Arbeitsformen: Das philosophische Gespräch, der philosophierende Umgang mit Texten, die Produktion eigener Texte, Dilemmageschichten, Simulation und Rollenspiel, Konfliktschlichtung, Kreatives Gestalten, Umgang mit audiovisuellen Medien, Projektlernen, Realbegegnungen. “




Festgeschrieben sind auch Formen der Leistungsbewertung und Leistungsförderung.

Eine sachliche und faire Diskussion über die in Luxemburg vorliegenden Modelle des Werteunterrichts kann nur dann fruchtbar sein, wenn alle Gesprächsteilnehmer sich “das Ding an sich”, d.h. den Lehrplan der “Formation morale et sociale” erstmal angeschaut haben.

Im europäischen Raum gewinnt das Philosophieren mit Kindern und Jugendlichen als “éducation à la citoyenneté, aux droits de l’homme, au dialogue interculturel et interconfessionnel » wachsendes Ansehen. Der Einsatz einer Expertin, Prof. Dr. Kerstin MICHALIK, die an der Universität Luxemburg unterrichtet, belegt dies auch für Luxemburg.

Die Commission nationale pour la Formation morale et sociale distanziert sich heute vom endlosen und spannungsvollen Dialog mit etablierten konfessionellen oder alternativen, nichtkonfessionellen Modellen der Werteerziehung.

Es geht ihr einzig und allein um die Vermittlung von personalen, sozialen, fachlichen und methodischen Kompetenzen die sich in den Dimensionen Wahrnehmung und Beobachtung, Gefühl, Denken, Erfahrung, Kommunikation und Interaktion, Argumentieren und Urteilen, Planen und Handeln ausdifferenzieren.

Das scheint uns der diskursethische Auftrag im XXI Jahrhundert zu sein.

Es dürfte den Gesetzgeber interessieren, dass in Deutschland (2006) ein juristisches Team (*) zur Verfassungsmäßigkeit eines Ethik-Pflichtfaches und einer religionskundlichen Grundbildung für alle Schülerinnen und Schüler Stellung genommen hat.
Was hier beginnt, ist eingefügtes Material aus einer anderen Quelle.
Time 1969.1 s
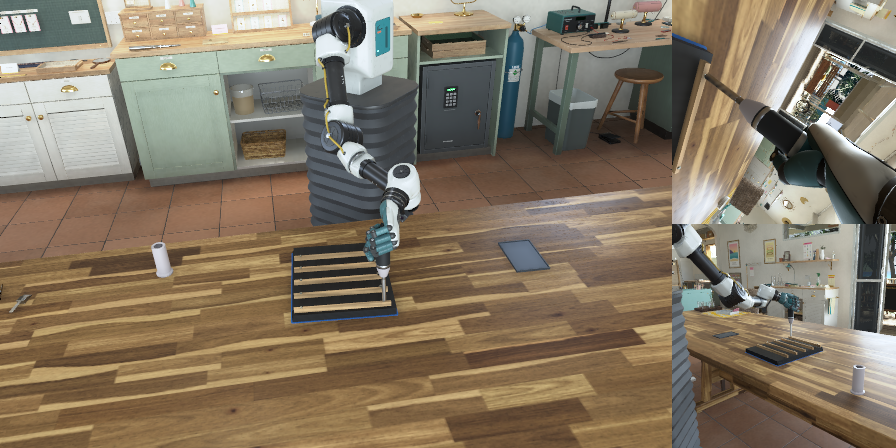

Jedenfalls ist inzwischen die Möglichkeit gegeben, auch in Luxemburg die Diskussion über die Werteerziehung, im Sinne des Europarates, sachlich, überparteilich und vor allem im Interesse der zukünftigen Generationen zu führen.

Hochachtungsvoll,

Rita JEANTY
Patricia PETTINGER
Professeures de Philosophie et de Formation morale et sociale




(*) Dr. Gerhard CZERMAK, Richter am Verwaltungsgericht a.D., Dr. Peter von FELDMANN, Vorsitzender Richter am Oberverwaltungsgericht a.D., Dr. Gabriele KUHN-ZUBER, Persönliche Referentin des Präsidenten des Sozialverbandes Deutschlands, e.V.